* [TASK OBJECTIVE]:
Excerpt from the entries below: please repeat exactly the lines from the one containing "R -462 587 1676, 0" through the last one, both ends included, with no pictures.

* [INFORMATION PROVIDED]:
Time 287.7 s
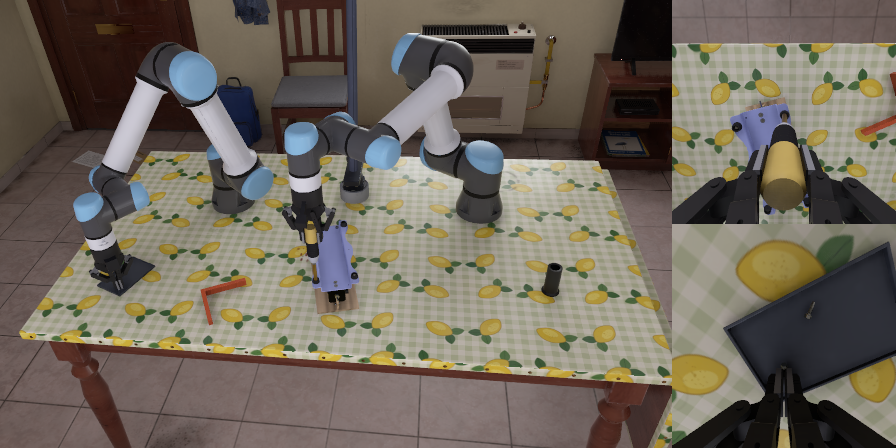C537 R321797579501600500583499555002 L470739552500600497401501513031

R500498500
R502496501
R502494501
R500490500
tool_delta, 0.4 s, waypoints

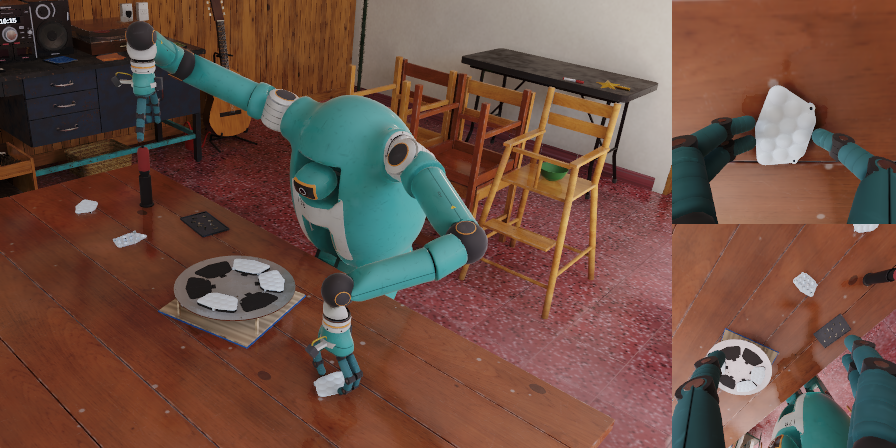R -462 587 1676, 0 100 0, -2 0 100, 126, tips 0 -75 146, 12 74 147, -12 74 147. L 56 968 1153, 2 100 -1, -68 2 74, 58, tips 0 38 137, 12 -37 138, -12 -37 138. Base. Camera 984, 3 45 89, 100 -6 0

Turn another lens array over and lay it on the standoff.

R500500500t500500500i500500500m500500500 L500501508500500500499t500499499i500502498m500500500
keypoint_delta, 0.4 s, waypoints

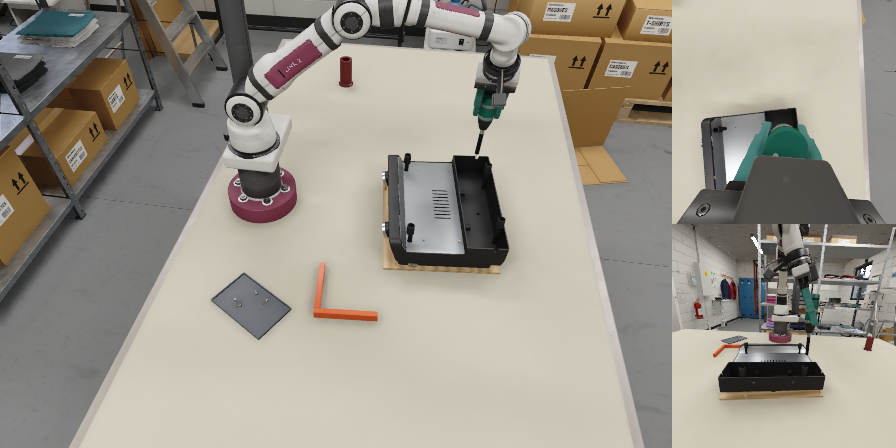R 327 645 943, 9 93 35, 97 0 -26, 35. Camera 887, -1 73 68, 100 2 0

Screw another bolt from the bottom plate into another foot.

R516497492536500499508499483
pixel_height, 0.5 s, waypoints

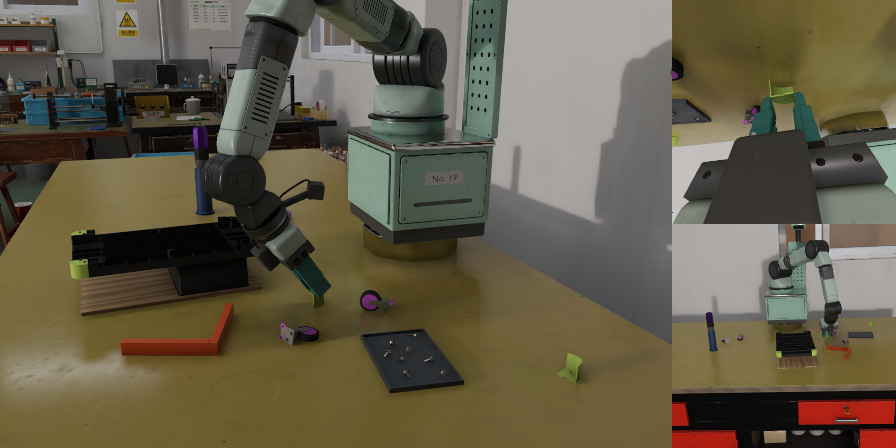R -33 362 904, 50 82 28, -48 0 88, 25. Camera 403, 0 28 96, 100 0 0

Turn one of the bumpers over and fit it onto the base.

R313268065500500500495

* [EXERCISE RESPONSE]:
R -462 587 1676, 0 100 0, -2 0 100, 126, tips 0 -75 146, 12 74 147, -12 74 147. L 56 968 1153, 2 100 -1, -68 2 74, 58, tips 0 38 137, 12 -37 138, -12 -37 138. Base. Camera 984, 3 45 89, 100 -6 0

Turn another lens array over and lay it on the standoff.

R500500500t500500500i500500500m500500500 L500501508500500500499t500499499i500502498m500500500
keypoint_delta, 0.4 s, waypoints

R 327 645 943, 9 93 35, 97 0 -26, 35. Camera 887, -1 73 68, 100 2 0

Screw another bolt from the bottom plate into another foot.

R516497492536500499508499483
pixel_height, 0.5 s, waypoints

R -33 362 904, 50 82 28, -48 0 88, 25. Camera 403, 0 28 96, 100 0 0

Turn one of the bumpers over and fit it onto the base.

R313268065500500500495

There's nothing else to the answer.